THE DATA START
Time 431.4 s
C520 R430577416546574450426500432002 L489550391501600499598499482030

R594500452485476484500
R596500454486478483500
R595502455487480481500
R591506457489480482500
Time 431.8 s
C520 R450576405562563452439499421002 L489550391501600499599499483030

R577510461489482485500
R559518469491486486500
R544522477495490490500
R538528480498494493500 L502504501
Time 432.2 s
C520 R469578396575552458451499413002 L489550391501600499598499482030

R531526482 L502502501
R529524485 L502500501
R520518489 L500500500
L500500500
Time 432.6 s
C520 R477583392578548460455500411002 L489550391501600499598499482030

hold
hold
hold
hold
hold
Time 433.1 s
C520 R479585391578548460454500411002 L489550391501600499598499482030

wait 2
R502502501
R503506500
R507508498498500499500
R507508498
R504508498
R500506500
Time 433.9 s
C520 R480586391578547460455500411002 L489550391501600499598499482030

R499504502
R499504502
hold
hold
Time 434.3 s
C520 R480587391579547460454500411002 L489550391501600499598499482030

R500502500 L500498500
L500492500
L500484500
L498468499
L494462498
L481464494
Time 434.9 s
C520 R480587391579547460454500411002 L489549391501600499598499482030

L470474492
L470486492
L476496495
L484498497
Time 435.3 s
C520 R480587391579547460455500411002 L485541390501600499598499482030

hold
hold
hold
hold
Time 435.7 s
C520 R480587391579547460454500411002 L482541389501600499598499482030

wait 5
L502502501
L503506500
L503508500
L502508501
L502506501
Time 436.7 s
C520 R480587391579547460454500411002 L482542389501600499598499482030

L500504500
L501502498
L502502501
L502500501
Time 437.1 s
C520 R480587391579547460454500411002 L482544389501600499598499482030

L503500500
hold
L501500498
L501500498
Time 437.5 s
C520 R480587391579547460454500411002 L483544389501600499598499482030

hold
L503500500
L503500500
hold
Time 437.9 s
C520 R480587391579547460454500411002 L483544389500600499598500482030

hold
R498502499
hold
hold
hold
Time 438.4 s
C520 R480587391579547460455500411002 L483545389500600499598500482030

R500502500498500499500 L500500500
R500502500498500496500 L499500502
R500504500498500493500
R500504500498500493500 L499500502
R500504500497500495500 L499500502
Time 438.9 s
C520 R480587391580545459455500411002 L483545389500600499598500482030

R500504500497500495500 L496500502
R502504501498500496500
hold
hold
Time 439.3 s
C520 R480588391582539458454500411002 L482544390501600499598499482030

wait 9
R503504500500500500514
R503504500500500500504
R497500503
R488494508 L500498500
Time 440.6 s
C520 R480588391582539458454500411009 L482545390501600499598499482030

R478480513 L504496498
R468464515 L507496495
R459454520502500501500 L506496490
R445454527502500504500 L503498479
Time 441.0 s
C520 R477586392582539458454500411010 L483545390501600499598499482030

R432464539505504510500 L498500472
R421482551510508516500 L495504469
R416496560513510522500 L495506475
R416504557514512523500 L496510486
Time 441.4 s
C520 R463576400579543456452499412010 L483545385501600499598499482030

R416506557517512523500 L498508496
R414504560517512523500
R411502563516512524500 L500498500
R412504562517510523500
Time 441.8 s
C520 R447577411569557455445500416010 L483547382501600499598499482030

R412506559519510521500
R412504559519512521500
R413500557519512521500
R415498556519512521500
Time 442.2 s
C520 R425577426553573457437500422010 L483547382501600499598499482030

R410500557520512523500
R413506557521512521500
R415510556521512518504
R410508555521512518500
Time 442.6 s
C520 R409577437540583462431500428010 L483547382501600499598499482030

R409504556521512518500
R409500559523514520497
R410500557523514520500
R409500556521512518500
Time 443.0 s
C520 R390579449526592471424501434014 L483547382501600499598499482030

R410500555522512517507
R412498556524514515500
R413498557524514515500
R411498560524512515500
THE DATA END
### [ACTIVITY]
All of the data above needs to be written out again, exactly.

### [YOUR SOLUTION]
Time 431.4 s
C520 R430577416546574450426500432002 L489550391501600499598499482030

R594500452485476484500
R596500454486478483500
R595502455487480481500
R591506457489480482500
Time 431.8 s
C520 R450576405562563452439499421002 L489550391501600499599499483030

R577510461489482485500
R559518469491486486500
R544522477495490490500
R538528480498494493500 L502504501
Time 432.2 s
C520 R469578396575552458451499413002 L489550391501600499598499482030

R531526482 L502502501
R529524485 L502500501
R520518489 L500500500
L500500500
Time 432.6 s
C520 R477583392578548460455500411002 L489550391501600499598499482030

hold
hold
hold
hold
hold
Time 433.1 s
C520 R479585391578548460454500411002 L489550391501600499598499482030

wait 2
R502502501
R503506500
R507508498498500499500
R507508498
R504508498
R500506500
Time 433.9 s
C520 R480586391578547460455500411002 L489550391501600499598499482030

R499504502
R499504502
hold
hold
Time 434.3 s
C520 R480587391579547460454500411002 L489550391501600499598499482030

R500502500 L500498500
L500492500
L500484500
L498468499
L494462498
L481464494
Time 434.9 s
C520 R480587391579547460454500411002 L489549391501600499598499482030

L470474492
L470486492
L476496495
L484498497
Time 435.3 s
C520 R480587391579547460455500411002 L485541390501600499598499482030

hold
hold
hold
hold
Time 435.7 s
C520 R480587391579547460454500411002 L482541389501600499598499482030

wait 5
L502502501
L503506500
L503508500
L502508501
L502506501
Time 436.7 s
C520 R480587391579547460454500411002 L482542389501600499598499482030

L500504500
L501502498
L502502501
L502500501
Time 437.1 s
C520 R480587391579547460454500411002 L482544389501600499598499482030

L503500500
hold
L501500498
L501500498
Time 437.5 s
C520 R480587391579547460454500411002 L483544389501600499598499482030

hold
L503500500
L503500500
hold
Time 437.9 s
C520 R480587391579547460454500411002 L483544389500600499598500482030

hold
R498502499
hold
hold
hold
Time 438.4 s
C520 R480587391579547460455500411002 L483545389500600499598500482030

R500502500498500499500 L500500500
R500502500498500496500 L499500502
R500504500498500493500
R500504500498500493500 L499500502
R500504500497500495500 L499500502
Time 438.9 s
C520 R480587391580545459455500411002 L483545389500600499598500482030

R500504500497500495500 L496500502
R502504501498500496500
hold
hold
Time 439.3 s
C520 R480588391582539458454500411002 L482544390501600499598499482030

wait 9
R503504500500500500514
R503504500500500500504
R497500503
R488494508 L500498500
Time 440.6 s
C520 R480588391582539458454500411009 L482545390501600499598499482030

R478480513 L504496498
R468464515 L507496495
R459454520502500501500 L506496490
R445454527502500504500 L503498479
Time 441.0 s
C520 R477586392582539458454500411010 L483545390501600499598499482030

R432464539505504510500 L498500472
R421482551510508516500 L495504469
R416496560513510522500 L495506475
R416504557514512523500 L496510486
Time 441.4 s
C520 R463576400579543456452499412010 L483545385501600499598499482030

R416506557517512523500 L498508496
R414504560517512523500
R411502563516512524500 L500498500
R412504562517510523500
Time 441.8 s
C520 R447577411569557455445500416010 L483547382501600499598499482030

R412506559519510521500
R412504559519512521500
R413500557519512521500
R415498556519512521500
Time 442.2 s
C520 R425577426553573457437500422010 L483547382501600499598499482030

R410500557520512523500
R413506557521512521500
R415510556521512518504
R410508555521512518500
Time 442.6 s
C520 R409577437540583462431500428010 L483547382501600499598499482030

R409504556521512518500
R409500559523514520497
R410500557523514520500
R409500556521512518500
Time 443.0 s
C520 R390579449526592471424501434014 L483547382501600499598499482030

R410500555522512517507
R412498556524514515500
R413498557524514515500
R411498560524512515500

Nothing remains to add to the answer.